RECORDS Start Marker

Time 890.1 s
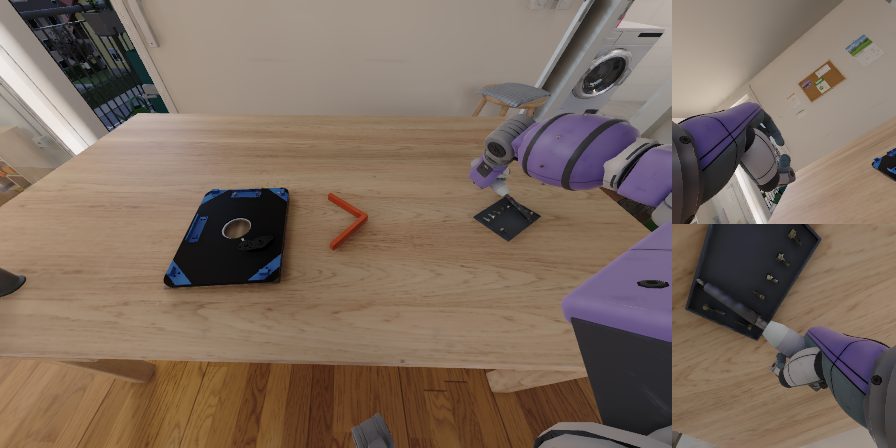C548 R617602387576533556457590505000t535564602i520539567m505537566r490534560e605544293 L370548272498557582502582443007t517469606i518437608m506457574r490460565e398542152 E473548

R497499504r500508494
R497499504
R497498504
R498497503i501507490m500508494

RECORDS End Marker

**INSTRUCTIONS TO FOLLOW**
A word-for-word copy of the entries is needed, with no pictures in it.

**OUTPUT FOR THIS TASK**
Time 890.1 s
C548 R617602387576533556457590505000t535564602i520539567m505537566r490534560e605544293 L370548272498557582502582443007t517469606i518437608m506457574r490460565e398542152 E473548

R497499504r500508494
R497499504
R497498504
R498497503i501507490m500508494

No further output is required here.